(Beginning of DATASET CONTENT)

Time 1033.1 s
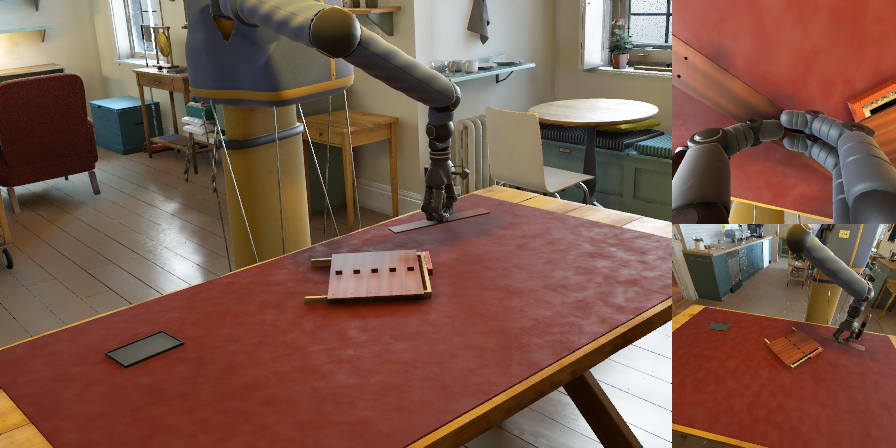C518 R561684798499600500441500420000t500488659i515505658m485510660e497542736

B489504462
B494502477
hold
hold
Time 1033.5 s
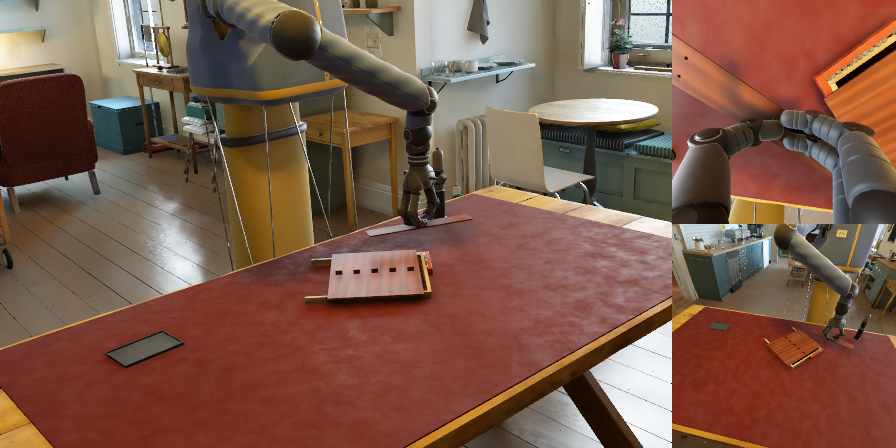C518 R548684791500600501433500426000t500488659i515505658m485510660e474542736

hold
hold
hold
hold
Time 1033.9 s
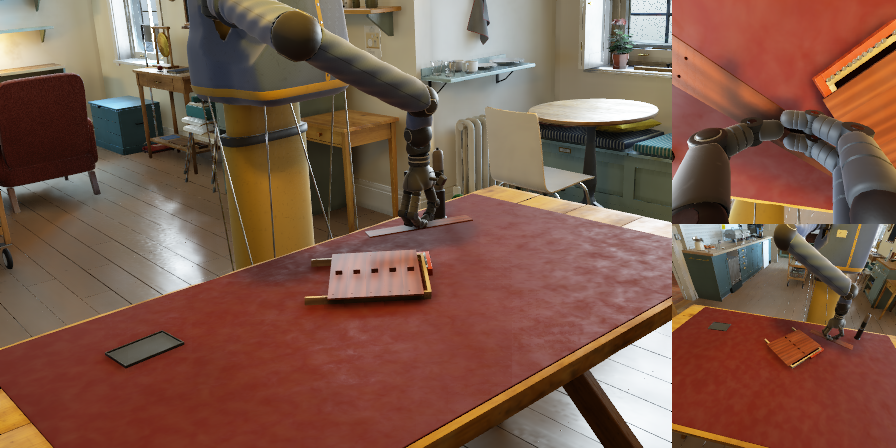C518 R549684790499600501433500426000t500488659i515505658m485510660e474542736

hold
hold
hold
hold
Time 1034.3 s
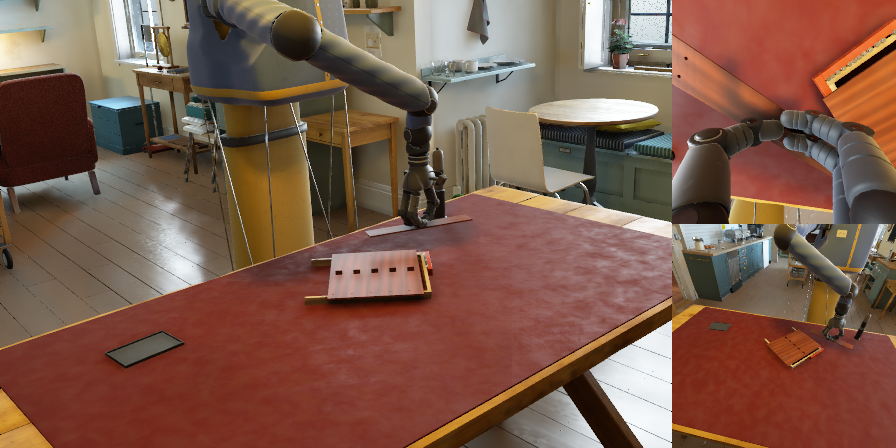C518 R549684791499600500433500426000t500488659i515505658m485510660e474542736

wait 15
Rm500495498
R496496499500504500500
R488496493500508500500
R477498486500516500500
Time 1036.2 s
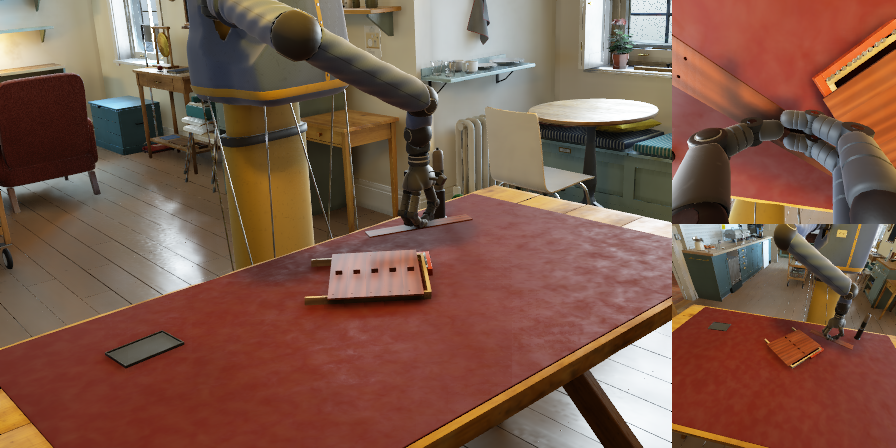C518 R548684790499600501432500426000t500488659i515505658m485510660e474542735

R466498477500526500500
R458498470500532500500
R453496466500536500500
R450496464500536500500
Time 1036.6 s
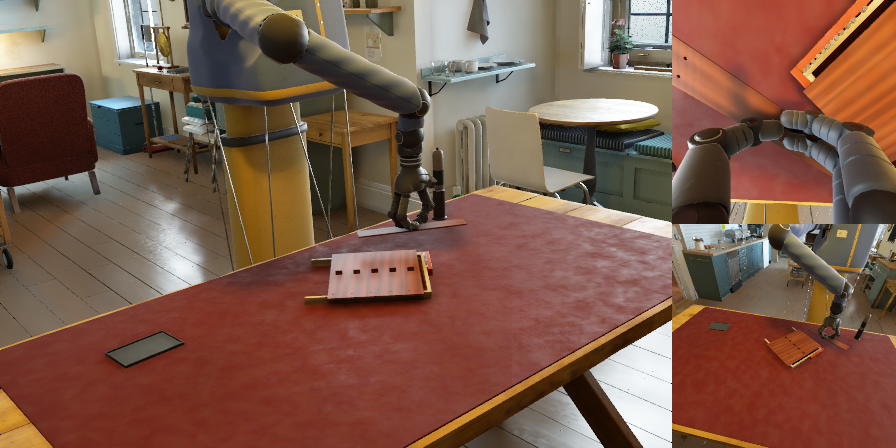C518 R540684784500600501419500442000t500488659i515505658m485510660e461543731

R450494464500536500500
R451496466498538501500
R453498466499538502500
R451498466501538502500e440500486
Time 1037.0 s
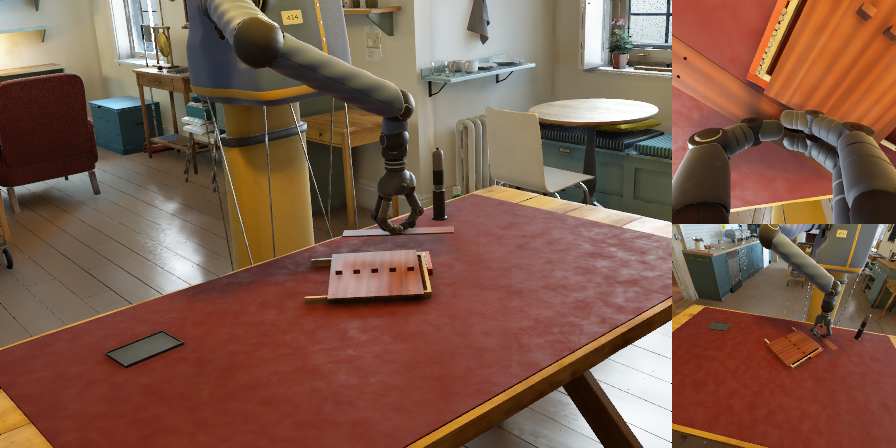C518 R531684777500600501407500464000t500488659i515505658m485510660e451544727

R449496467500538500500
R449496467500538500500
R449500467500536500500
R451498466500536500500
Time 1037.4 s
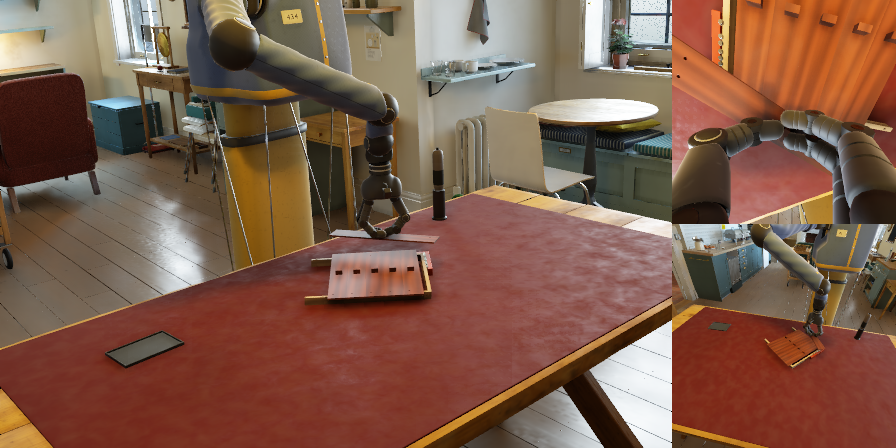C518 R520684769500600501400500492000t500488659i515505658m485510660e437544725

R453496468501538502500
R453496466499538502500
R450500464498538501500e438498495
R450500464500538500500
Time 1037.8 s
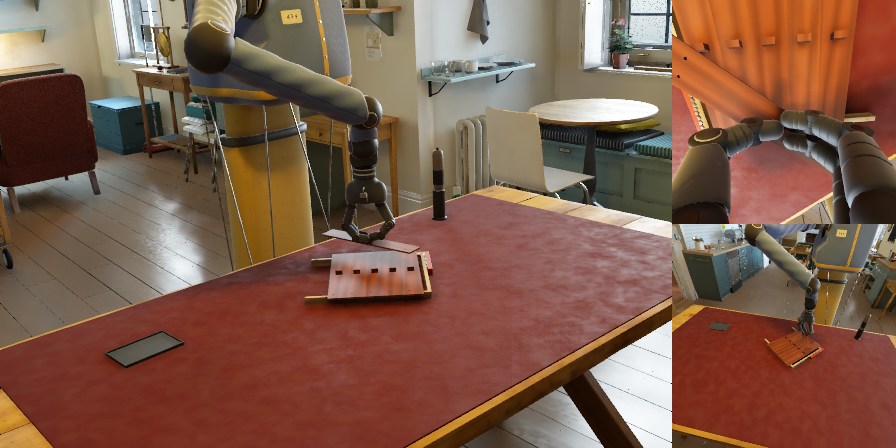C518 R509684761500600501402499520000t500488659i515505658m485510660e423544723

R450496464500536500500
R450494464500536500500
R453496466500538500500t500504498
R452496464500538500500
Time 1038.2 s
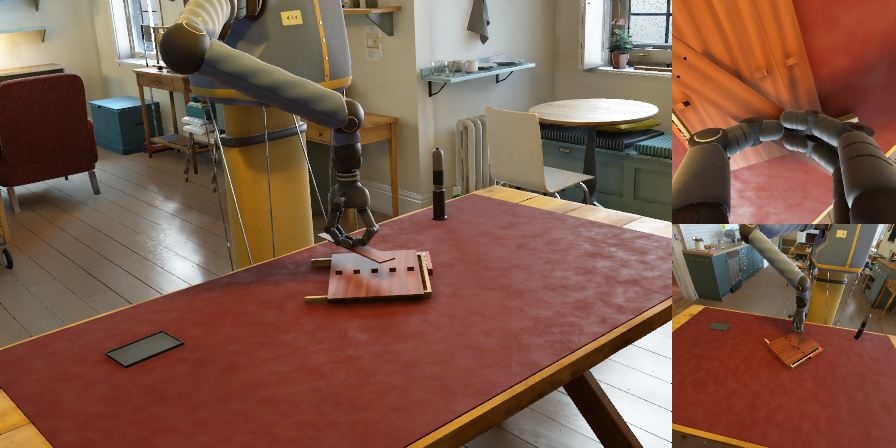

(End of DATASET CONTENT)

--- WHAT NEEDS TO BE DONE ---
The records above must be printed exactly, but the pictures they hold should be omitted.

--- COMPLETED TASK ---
Time 1033.1 s
C518 R561684798499600500441500420000t500488659i515505658m485510660e497542736

B489504462
B494502477
hold
hold
Time 1033.5 s
C518 R548684791500600501433500426000t500488659i515505658m485510660e474542736

hold
hold
hold
hold
Time 1033.9 s
C518 R549684790499600501433500426000t500488659i515505658m485510660e474542736

hold
hold
hold
hold
Time 1034.3 s
C518 R549684791499600500433500426000t500488659i515505658m485510660e474542736

wait 15
Rm500495498
R496496499500504500500
R488496493500508500500
R477498486500516500500
Time 1036.2 s
C518 R548684790499600501432500426000t500488659i515505658m485510660e474542735

R466498477500526500500
R458498470500532500500
R453496466500536500500
R450496464500536500500
Time 1036.6 s
C518 R540684784500600501419500442000t500488659i515505658m485510660e461543731

R450494464500536500500
R451496466498538501500
R453498466499538502500
R451498466501538502500e440500486
Time 1037.0 s
C518 R531684777500600501407500464000t500488659i515505658m485510660e451544727

R449496467500538500500
R449496467500538500500
R449500467500536500500
R451498466500536500500
Time 1037.4 s
C518 R520684769500600501400500492000t500488659i515505658m485510660e437544725

R453496468501538502500
R453496466499538502500
R450500464498538501500e438498495
R450500464500538500500
Time 1037.8 s
C518 R509684761500600501402499520000t500488659i515505658m485510660e423544723

R450496464500536500500
R450494464500536500500
R453496466500538500500t500504498
R452496464500538500500
Time 1038.2 s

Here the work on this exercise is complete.